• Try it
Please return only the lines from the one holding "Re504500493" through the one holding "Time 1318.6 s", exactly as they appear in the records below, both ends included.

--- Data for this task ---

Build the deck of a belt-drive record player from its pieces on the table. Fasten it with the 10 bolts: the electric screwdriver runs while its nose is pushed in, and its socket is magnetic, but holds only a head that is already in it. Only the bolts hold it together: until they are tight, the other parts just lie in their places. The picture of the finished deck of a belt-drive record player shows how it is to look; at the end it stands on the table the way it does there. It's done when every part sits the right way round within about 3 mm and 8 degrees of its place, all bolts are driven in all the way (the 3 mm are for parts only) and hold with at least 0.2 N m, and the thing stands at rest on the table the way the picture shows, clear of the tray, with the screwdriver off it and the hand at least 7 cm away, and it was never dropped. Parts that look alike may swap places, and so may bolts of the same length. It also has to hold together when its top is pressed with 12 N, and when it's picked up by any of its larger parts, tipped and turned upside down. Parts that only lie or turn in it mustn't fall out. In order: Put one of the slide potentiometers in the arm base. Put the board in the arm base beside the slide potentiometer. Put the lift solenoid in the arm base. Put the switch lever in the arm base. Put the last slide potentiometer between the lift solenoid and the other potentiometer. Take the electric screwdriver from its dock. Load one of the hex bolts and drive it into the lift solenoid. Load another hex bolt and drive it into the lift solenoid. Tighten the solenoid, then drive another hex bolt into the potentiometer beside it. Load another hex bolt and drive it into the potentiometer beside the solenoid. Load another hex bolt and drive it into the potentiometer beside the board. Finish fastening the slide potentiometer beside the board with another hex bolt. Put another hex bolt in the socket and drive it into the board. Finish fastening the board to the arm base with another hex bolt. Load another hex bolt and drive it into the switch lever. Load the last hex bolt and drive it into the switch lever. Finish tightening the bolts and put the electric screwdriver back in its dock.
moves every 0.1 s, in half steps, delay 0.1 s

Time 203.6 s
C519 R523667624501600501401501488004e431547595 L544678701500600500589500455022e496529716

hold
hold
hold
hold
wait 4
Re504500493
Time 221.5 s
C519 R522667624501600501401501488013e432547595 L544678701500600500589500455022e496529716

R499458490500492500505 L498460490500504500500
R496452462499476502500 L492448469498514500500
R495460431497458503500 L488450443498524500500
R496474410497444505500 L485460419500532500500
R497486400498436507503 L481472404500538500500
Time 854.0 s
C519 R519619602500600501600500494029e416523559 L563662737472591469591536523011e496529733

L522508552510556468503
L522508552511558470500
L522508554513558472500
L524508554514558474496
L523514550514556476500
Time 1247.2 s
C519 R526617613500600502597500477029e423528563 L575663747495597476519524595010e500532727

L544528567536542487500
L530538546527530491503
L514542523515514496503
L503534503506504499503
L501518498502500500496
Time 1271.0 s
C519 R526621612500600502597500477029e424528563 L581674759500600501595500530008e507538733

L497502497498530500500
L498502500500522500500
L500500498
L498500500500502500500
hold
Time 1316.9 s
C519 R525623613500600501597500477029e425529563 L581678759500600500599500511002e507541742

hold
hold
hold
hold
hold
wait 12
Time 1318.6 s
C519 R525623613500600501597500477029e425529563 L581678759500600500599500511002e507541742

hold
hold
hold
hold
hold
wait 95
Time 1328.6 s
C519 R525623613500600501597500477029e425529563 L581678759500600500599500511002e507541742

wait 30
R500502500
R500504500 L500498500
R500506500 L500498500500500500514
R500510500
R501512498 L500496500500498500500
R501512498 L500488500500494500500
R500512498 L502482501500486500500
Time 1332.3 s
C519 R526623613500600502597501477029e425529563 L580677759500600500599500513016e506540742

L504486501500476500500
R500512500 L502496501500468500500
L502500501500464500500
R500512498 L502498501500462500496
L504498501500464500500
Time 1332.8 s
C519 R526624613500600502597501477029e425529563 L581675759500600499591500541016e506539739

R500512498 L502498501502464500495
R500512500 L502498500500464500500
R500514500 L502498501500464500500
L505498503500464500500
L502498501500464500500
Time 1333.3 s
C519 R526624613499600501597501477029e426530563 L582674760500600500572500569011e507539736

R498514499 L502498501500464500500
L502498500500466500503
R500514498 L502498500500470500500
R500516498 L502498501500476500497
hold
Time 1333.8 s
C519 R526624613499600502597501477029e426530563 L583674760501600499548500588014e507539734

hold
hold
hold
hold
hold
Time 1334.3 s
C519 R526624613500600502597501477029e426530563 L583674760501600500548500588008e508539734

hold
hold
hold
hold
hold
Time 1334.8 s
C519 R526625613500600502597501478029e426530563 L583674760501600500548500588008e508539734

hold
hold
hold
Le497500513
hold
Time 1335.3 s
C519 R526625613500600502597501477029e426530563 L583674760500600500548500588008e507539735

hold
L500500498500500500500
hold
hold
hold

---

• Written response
Re504500493
Time 221.5 s
C519 R522667624501600501401501488013e432547595 L544678701500600500589500455022e496529716

R499458490500492500505 L498460490500504500500
R496452462499476502500 L492448469498514500500
R495460431497458503500 L488450443498524500500
R496474410497444505500 L485460419500532500500
R497486400498436507503 L481472404500538500500
Time 854.0 s
C519 R519619602500600501600500494029e416523559 L563662737472591469591536523011e496529733

L522508552510556468503
L522508552511558470500
L522508554513558472500
L524508554514558474496
L523514550514556476500
Time 1247.2 s
C519 R526617613500600502597500477029e423528563 L575663747495597476519524595010e500532727

L544528567536542487500
L530538546527530491503
L514542523515514496503
L503534503506504499503
L501518498502500500496
Time 1271.0 s
C519 R526621612500600502597500477029e424528563 L581674759500600501595500530008e507538733

L497502497498530500500
L498502500500522500500
L500500498
L498500500500502500500
hold
Time 1316.9 s
C519 R525623613500600501597500477029e425529563 L581678759500600500599500511002e507541742

hold
hold
hold
hold
hold
wait 12
Time 1318.6 s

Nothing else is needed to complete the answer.